Sevgili dostum, sana sadece bir örnek vereyim; tam o dönemde İran'da bir baba, on yedi yaşındaki kızının kafasını orakla kesmişti. Ama o hareketten hiçbir tepki gelmedi. Neden? Çünkü sosyal medyada beğeni almazdı, dikkat çekmezdi. Ve dikkat çekmediğinde, aldıkları hibe ertesi yıl yenilenmeyecekti.

"BENİ SEVEN AYNI DİNLEYİCİLER GERİ DÖNDÜ"

İki üç yıllık COVID kapanmalarından ve bu olaylardan sonra ilk kez Vancouver'da bir konser verdiğimizi ve bir hafta içinde salonun tamamen dolduğunu belirtmekte fayda var. Beni ve müziğimi seven aynı dinleyiciler geri döndü. İşte o zaman, benimle birlikte olanların sorununun, birinin hala göz önünde kalmasına dayanamamaları olduğunu fark ettim. Aksi takdirde, gerçek feministmiş gibi davranan o insanların her birinin kaderini anlatacak olsaydım, her birini internette ararsanız ne kadar çarpık yollar izlediklerini görürsünüz.

"DİYARBAKIR YETKİLİLERİNE BİR MEKTUP GÖNDERDİM"

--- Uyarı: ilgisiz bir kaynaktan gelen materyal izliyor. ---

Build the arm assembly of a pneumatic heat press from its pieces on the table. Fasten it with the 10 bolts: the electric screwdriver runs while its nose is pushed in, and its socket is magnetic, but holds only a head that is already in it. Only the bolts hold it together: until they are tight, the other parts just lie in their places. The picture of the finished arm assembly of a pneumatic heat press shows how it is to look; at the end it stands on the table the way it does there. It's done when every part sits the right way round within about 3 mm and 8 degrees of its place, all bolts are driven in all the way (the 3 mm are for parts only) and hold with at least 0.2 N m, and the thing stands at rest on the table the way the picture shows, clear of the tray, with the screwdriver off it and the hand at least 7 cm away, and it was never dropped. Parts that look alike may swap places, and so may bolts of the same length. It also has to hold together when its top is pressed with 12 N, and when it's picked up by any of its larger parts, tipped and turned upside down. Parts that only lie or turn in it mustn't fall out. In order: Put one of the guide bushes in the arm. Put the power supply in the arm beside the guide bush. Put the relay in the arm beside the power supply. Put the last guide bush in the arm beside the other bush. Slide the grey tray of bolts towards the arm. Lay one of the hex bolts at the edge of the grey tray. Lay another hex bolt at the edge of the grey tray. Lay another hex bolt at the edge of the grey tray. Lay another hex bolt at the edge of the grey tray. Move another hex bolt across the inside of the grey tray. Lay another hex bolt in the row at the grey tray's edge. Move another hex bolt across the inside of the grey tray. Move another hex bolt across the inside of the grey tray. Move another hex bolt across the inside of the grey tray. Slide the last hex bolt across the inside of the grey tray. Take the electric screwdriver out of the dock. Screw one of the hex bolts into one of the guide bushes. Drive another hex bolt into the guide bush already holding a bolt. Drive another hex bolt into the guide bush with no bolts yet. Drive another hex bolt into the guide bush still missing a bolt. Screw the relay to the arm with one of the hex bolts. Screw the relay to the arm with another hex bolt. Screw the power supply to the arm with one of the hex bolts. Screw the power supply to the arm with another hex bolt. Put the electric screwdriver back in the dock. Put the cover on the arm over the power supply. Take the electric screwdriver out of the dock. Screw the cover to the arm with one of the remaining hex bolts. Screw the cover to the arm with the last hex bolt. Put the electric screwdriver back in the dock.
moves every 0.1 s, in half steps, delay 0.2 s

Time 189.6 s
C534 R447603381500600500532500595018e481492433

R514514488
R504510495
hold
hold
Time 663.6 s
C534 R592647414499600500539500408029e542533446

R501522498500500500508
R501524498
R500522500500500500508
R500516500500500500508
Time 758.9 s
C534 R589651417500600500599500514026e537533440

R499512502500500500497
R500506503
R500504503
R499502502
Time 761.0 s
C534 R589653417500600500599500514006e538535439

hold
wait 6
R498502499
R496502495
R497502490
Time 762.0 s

Ve bir şey daha ekleyeyim, imajımı değiştiren ve izleyicilerimin bana tekrar güvenmesini sağlayan şey, Diyarbakır yetkililerine bir mektup göndermemizdi. O mektupta, şu anda sizinle konuşurken, son yüz yılda İran'da feminizmin tarihini anlatan bir kitap yazmakla meşgul olan bir kadınla evlendiğimi açıklamıştım; kitap, Kaçar döneminden günümüze en önemli feminist kadınların biyografilerini de içeriyordu. Hayatını, feminizm için gerçekten mücadele eden kadınlara değer vermeye adamış bir kadın. O dönemde uluslararası alanda ünlü feministlerle eşit olan, konferanslar düzenleyen, seyahat eden ve aktif olan kadınlar.

EŞİMİN KOLEKSİYONUNDAKİ FOTOĞRAFLARINDAN BİR TANESİNİN ADI 'KADIN HAREKETİ'

Bunun ötesinde, eşimin gelecek yıl Harvard'da yayınlanacak olan İran'ın çağdaş tarihine ait bir fotoğraf koleksiyonu var. Bu fotoğraflardan birinin adı ‘Kadın Hareketi’. Bir odada yaklaşık 140 kişi var. Fotoğrafta görülen 200 karakterin her birinin kendine özgü bir hikayesi var. Bunlar, o dönemde Şah'ın diktatörlük yasalarına karşı protesto etmek için kefen giyip İran parlamentosuna gidip ‘Ya ölüm ya bağımsızlık’ diyen kadınlardı.

Böyle feminist kadınlarımız vardı; sadece boğazlarına diken gibi saplanmış tanınmış bir kişiye öfkelerini kusmaya çalışanlar değil. Sonra bir yerlerde birinin bir kadına bir yorum yaptığını duyuyorlar ve ‘Hadi onu aşağı çekelim, yeter artık’ diyorlar.